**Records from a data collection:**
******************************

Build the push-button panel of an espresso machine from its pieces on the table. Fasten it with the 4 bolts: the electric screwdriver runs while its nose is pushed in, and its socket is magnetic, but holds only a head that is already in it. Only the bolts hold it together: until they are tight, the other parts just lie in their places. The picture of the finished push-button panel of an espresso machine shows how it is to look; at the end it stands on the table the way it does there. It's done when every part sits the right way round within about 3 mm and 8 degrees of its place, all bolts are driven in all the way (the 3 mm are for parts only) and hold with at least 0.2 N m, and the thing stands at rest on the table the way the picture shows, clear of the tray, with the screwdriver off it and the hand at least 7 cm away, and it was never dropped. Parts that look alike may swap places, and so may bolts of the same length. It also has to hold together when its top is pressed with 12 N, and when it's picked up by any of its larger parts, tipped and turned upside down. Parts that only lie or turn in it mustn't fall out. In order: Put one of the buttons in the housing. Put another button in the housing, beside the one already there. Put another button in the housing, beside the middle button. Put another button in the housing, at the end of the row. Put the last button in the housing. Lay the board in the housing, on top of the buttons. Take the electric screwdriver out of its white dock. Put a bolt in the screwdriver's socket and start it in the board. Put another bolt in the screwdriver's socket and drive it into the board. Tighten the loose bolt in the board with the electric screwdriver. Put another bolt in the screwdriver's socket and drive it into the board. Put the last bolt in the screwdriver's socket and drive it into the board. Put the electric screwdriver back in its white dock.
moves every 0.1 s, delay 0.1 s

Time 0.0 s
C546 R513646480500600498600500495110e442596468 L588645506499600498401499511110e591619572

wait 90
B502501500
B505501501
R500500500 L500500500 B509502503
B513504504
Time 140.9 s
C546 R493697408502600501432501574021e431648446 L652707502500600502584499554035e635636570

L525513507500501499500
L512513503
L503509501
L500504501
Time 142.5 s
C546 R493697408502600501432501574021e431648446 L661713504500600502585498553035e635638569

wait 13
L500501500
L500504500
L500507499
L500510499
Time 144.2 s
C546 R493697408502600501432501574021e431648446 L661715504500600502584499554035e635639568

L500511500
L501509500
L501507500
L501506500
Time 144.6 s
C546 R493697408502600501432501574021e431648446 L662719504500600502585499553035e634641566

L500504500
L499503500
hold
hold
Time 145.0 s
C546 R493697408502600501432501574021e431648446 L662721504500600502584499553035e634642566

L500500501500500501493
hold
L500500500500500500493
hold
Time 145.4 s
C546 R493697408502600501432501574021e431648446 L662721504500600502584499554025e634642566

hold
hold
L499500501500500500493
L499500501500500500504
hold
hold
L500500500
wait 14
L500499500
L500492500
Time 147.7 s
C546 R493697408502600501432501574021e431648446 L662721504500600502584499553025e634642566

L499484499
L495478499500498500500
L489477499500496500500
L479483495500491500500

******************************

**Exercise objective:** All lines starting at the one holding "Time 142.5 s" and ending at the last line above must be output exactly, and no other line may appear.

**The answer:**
Time 142.5 s
C546 R493697408502600501432501574021e431648446 L661713504500600502585498553035e635638569

wait 13
L500501500
L500504500
L500507499
L500510499
Time 144.2 s
C546 R493697408502600501432501574021e431648446 L661715504500600502584499554035e635639568

L500511500
L501509500
L501507500
L501506500
Time 144.6 s
C546 R493697408502600501432501574021e431648446 L662719504500600502585499553035e634641566

L500504500
L499503500
hold
hold
Time 145.0 s
C546 R493697408502600501432501574021e431648446 L662721504500600502584499553035e634642566

L500500501500500501493
hold
L500500500500500500493
hold
Time 145.4 s
C546 R493697408502600501432501574021e431648446 L662721504500600502584499554025e634642566

hold
hold
L499500501500500500493
L499500501500500500504
hold
hold
L500500500
wait 14
L500499500
L500492500
Time 147.7 s
C546 R493697408502600501432501574021e431648446 L662721504500600502584499553025e634642566

L499484499
L495478499500498500500
L489477499500496500500
L479483495500491500500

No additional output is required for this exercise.